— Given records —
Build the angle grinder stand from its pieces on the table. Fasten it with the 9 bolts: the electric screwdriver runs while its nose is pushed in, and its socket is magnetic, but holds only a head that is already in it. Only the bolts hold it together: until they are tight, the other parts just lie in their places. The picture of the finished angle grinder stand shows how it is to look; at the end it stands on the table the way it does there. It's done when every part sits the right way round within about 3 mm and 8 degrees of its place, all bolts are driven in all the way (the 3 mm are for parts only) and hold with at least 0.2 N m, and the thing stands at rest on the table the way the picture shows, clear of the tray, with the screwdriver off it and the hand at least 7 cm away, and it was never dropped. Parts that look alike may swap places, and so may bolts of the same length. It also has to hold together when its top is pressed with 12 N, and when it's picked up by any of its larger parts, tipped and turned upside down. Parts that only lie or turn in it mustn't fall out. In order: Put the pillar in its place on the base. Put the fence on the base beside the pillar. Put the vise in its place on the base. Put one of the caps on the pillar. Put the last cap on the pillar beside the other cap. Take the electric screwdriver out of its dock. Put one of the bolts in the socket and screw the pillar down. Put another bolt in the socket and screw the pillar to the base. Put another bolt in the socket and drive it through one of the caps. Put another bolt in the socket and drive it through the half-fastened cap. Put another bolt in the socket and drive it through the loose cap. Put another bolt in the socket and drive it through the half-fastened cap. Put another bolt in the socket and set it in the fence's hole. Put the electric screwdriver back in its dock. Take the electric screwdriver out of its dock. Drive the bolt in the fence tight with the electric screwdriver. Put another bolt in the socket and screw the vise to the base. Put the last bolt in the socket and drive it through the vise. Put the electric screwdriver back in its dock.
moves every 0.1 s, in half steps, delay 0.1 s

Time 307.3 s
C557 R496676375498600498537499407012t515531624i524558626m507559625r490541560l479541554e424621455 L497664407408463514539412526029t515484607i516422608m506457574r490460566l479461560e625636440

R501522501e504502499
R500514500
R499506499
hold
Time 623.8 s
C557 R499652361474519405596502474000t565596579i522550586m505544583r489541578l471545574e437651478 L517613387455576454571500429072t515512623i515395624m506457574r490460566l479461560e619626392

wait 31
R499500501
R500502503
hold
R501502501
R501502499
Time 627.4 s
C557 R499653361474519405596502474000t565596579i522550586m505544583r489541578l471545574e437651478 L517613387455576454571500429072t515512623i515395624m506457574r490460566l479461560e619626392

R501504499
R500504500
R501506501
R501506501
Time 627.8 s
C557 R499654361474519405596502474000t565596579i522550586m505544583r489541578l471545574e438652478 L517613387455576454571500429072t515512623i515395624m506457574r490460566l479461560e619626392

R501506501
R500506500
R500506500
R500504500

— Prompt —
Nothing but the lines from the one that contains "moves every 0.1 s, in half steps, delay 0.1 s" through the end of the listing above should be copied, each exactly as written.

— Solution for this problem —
moves every 0.1 s, in half steps, delay 0.1 s

Time 307.3 s
C557 R496676375498600498537499407012t515531624i524558626m507559625r490541560l479541554e424621455 L497664407408463514539412526029t515484607i516422608m506457574r490460566l479461560e625636440

R501522501e504502499
R500514500
R499506499
hold
Time 623.8 s
C557 R499652361474519405596502474000t565596579i522550586m505544583r489541578l471545574e437651478 L517613387455576454571500429072t515512623i515395624m506457574r490460566l479461560e619626392

wait 31
R499500501
R500502503
hold
R501502501
R501502499
Time 627.4 s
C557 R499653361474519405596502474000t565596579i522550586m505544583r489541578l471545574e437651478 L517613387455576454571500429072t515512623i515395624m506457574r490460566l479461560e619626392

R501504499
R500504500
R501506501
R501506501
Time 627.8 s
C557 R499654361474519405596502474000t565596579i522550586m505544583r489541578l471545574e438652478 L517613387455576454571500429072t515512623i515395624m506457574r490460566l479461560e619626392

R501506501
R500506500
R500506500
R500504500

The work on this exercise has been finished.